Returning to Table I, on its second
row, the speed of light in vacuo is divided by the
first radiation constant in order to produce Planck energy,
1.956066112. This Planck energy value is in turn divided by the elementary charge in order to produce the reduced Planck
energy fractal value, 1.22088055. The Planck energy value,
1.956066112 represents a serious omission from the CODATA even though
it is implied and is mandatory in deriving the CODATA value of 1.220892
for Planck energy. Again, the CODATA Planck energy is in fact a
reduced value for energy. In other words, some of the constants
that the CODATA identifies as Planck constants are actually reduced
Planck constants.
The third row on the Earth/matriX
Table I proposes the unified atomic mass unit times the solar constant
in order to derive Planck temperature, 2.269956514994.
By dividing Planck temperature by the elementary charge,
one obtains the reduced Planck temperature fractal
value of 1.41679554868; again, incorrectly presented by the CODATA
as Planck temperature. The computational procedure is obvious and
the reduction fractal value is evident; I state this again for emphasis.
The fourth row on Table I treats the
inverse fine structure constant divided by the Bohr radius
thus deriving Planck length, 2.589605097395. Following
the same systematic procedure, that value is thus divided by the elementary constant and obtains the reduced Planck length fractal value, 1.6163045197. Once again, what the CODATA identifies
as Planck length is in fact reduced Planck length.
The final specific Planck constant
appears on the fifth row of Table I, and involves multiplying the reciprocal of the speed of light in vacuo by the Planck
length, in order to derive Planck time, 8.63799280718.
This fractal value is then divided by the elementary charge value
in order to obtain the reduced Planck time value,
5.39141154377. The CODATA's Planck time is in fact reduced Planck
time.
In summary, this first section of
Table I, regarding the specific Planck constants, demonstrates
that the CODATA Planck constants for mass, energy, temperature,
length and time are in fact reduced Planck constants.
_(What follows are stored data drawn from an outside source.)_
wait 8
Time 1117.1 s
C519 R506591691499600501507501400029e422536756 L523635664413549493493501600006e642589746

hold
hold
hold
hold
This occurs because of the fact that the specific CODATA Planck
constants are derived by the division of the elementary charge,
thus effectively reducing their values.
It is important to emphasize that
the two fundamental physical constants in the first and second columns
produce the numerical values of the third column; meaning that these
latter values of the table's third column represent the Planck
constants. As far as I can tell so far, no two fundamental physical
constants produce the values of the fifth column with the exception
of the Planck constant, 6.62606896. Nine of the values in the fifth
column are produced by the combination of a Planck constant together
with the elementary charge, 2pi or the reciprocal of
the speed of light.
Now, the possibility that the Planck
constant, 6.62606896 can be produced as of the multiplication of
Planck energy and Planck mass requires critical analysis. This procedure
breaks with the remaining nine constants as to how they are produced.
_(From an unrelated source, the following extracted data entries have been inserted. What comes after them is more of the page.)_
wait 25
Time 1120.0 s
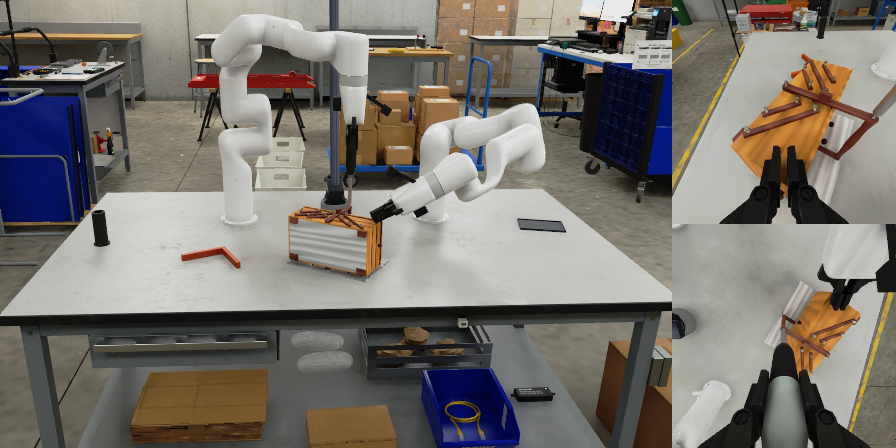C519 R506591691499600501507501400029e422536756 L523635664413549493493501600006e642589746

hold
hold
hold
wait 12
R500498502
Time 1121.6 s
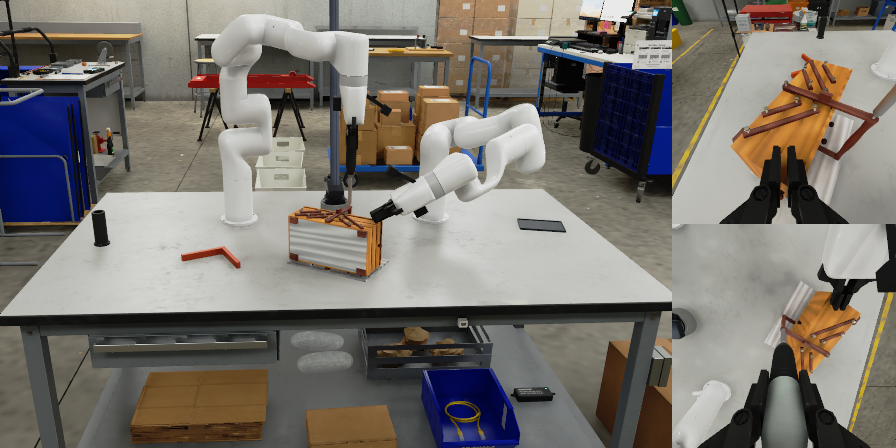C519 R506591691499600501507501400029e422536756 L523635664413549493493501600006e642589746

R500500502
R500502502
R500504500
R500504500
In other words, one must critically consider not only whether this
is a theoretically possible procedure for producing the Planck constant,
but whether it is sound one. In my book, I treat this anomaly in
detail.
The second half of Table I contains the general theoretical Planck constants which do not reflect
specifically measured matterenergy events. Only after having derived
the specific numerical values of the measured matterenergy events
represented in the first five Planck constants discussed above,
is it possible to derive the next five general Planck constants.
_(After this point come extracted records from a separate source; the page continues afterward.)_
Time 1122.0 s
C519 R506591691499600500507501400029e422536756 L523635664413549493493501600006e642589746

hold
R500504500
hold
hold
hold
On the sixth row of Table I,
the speed of light in vacuo is divided by the first
radiation constant thus deriving the Planck energy constant, 1.956066112, previously listed on the second computational
row of this same table. The Planck energy constant in then multiplied
by the Planck mass, 3.487040766395, listed above on the first
row of the table, thereby producing the Planck constant, 6.8208822743077.
This value is quite distinct from the CODATA value for the Planck
constant, 6.62606896. Yet, it is extremely close to Max Planck's
original 6.885 value for the Planck constant forwarded by
him in 1899.
As explained in detail in my book,
the CODATA Planck constant, 6.62606896, is erroneously based upon
the multiplication of fractal numerical values grossly relating
to ±1.956084456 and ±3.387040993, with
any number of possible variations. The significant point is to recognize
the devalued term, 3.387040993, which is similar but distinct from
the 3.487040766395 Planck mass fractal value presented in Table I. In Table II one may observe how the general
Planck constants are based upon and affected by the 3.387040993
value. The contradiction between the Planck mass value of 3.487040766395
as against the implied 3.387040993 value is brought out in Table
II. My book presents an extensive critique of the theory behind
the 6.62606896 fractal numerical value for the Planck constant;
its empirical measurement is discussed indirectly.
The seventh row for the generalized
Planck constants involves Planck energy times Planck mass, obtaining
the Planck constant, 6.8208822743077 fractal value
and through standard procedure dividing it by the elementary charge.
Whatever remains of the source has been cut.